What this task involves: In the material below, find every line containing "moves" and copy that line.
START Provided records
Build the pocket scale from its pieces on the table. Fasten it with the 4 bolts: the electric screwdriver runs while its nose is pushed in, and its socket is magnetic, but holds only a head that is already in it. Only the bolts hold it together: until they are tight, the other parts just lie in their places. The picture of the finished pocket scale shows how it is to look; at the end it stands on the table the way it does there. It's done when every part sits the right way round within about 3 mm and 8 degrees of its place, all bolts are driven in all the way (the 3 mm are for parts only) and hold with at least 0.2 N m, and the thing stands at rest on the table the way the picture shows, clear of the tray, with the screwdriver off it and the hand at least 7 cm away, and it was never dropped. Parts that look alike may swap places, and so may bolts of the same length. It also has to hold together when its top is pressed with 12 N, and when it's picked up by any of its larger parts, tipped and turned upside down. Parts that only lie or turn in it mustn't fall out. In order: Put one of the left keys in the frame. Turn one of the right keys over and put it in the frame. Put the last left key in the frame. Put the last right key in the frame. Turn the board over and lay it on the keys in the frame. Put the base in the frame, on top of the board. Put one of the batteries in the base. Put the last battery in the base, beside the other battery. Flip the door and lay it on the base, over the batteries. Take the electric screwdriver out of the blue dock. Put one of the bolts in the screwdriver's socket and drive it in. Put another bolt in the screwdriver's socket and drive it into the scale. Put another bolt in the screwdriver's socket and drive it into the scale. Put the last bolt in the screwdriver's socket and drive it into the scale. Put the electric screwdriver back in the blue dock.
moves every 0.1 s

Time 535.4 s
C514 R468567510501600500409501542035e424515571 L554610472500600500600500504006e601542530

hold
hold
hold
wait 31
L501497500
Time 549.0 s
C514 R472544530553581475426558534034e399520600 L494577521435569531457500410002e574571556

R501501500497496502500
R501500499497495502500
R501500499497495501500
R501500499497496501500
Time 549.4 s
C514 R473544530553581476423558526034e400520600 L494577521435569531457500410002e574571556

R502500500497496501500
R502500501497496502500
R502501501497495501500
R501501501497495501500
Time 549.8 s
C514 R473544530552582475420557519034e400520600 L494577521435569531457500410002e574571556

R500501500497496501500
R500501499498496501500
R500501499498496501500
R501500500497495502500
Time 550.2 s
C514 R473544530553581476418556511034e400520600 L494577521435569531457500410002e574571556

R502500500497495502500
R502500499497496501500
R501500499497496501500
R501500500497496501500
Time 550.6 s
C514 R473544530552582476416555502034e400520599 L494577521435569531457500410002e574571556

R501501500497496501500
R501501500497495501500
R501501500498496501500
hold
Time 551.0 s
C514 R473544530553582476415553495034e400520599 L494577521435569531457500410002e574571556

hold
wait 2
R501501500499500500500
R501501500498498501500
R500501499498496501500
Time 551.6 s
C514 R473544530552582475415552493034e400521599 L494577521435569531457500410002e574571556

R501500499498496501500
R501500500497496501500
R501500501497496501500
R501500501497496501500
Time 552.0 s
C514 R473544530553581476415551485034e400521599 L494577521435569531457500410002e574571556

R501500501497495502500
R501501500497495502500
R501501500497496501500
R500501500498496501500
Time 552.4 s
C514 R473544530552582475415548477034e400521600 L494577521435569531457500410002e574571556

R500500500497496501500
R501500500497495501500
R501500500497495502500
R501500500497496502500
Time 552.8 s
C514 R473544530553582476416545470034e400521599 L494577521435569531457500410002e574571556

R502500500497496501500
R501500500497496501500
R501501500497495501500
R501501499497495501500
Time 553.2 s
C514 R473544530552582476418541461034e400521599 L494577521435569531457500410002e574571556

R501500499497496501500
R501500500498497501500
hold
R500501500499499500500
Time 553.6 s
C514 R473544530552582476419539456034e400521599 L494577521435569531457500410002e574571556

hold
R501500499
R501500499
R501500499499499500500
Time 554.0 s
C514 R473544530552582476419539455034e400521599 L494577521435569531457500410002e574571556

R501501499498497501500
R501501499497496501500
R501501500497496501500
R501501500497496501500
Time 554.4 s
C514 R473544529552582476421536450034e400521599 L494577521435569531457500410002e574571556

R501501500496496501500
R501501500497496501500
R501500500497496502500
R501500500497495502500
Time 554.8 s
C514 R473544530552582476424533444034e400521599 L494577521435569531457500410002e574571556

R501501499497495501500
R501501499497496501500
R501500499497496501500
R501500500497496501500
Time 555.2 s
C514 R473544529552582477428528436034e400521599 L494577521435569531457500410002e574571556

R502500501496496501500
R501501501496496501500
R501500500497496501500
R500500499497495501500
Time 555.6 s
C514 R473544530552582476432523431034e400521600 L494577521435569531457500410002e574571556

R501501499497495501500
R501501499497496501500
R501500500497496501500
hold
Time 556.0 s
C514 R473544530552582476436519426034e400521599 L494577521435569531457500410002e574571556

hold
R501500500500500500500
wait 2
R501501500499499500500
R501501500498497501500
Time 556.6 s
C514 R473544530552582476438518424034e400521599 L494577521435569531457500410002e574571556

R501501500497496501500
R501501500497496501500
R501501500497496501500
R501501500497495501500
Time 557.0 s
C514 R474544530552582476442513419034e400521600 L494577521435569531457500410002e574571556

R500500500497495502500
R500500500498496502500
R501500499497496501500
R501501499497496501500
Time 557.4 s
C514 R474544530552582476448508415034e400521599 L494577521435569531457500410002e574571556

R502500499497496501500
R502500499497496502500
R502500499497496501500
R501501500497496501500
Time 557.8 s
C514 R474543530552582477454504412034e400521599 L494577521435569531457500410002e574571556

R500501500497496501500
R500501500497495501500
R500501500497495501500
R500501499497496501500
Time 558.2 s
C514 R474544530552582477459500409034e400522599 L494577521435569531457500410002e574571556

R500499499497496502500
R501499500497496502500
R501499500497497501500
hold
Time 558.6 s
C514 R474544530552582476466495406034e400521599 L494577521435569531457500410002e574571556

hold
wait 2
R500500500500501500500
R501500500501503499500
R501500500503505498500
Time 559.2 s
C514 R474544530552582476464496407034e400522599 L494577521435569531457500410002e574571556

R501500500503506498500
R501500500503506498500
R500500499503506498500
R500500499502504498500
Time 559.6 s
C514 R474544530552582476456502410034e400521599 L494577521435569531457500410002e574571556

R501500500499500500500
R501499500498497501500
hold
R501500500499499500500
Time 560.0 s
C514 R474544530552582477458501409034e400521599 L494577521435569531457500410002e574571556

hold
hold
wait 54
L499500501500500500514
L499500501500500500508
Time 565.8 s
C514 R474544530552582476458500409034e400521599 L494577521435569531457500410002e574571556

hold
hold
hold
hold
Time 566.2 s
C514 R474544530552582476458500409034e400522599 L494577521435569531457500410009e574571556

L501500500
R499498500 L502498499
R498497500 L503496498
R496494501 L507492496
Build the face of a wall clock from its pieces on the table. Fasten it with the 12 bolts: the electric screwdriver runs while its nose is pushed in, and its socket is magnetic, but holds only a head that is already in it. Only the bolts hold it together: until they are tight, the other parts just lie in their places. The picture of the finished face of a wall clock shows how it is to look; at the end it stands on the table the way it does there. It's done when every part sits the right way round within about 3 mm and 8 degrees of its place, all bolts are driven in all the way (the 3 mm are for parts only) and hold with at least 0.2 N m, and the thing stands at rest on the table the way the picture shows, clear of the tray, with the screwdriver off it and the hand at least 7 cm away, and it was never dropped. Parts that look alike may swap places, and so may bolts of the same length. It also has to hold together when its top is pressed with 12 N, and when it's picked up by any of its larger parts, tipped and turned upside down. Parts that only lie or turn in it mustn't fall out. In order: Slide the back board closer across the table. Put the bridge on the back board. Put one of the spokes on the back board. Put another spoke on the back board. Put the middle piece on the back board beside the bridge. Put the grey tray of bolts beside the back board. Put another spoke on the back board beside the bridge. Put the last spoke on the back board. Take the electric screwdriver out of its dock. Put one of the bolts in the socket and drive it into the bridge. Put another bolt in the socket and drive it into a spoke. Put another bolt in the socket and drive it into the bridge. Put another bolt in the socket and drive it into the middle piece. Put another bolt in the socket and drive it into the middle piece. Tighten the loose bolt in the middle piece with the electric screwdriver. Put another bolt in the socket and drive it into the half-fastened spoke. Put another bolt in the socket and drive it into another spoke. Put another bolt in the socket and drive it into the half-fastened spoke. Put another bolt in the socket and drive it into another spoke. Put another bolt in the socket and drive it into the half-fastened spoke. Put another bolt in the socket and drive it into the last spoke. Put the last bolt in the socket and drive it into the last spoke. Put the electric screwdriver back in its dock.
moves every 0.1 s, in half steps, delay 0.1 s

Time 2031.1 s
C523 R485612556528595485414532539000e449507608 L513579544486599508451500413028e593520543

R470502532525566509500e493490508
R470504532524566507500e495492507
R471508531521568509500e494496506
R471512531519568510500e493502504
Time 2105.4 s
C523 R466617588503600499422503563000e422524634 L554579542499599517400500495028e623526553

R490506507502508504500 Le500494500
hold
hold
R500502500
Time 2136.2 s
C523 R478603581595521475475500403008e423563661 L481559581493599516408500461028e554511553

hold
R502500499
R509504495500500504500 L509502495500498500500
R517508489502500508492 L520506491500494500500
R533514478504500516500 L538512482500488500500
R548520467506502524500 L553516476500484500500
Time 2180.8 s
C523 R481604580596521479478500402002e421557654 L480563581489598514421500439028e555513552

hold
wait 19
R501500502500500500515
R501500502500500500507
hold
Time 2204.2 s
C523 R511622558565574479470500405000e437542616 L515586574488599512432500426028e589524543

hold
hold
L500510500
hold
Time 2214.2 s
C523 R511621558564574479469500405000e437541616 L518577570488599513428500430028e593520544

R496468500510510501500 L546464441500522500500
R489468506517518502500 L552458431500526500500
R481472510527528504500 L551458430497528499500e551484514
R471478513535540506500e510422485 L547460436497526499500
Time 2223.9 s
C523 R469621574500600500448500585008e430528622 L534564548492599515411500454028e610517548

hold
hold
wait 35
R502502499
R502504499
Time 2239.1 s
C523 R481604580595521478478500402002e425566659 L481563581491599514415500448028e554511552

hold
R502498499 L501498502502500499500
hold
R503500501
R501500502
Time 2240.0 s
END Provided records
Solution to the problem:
moves every 0.1 s
moves every 0.1 s, in half steps, delay 0.1 s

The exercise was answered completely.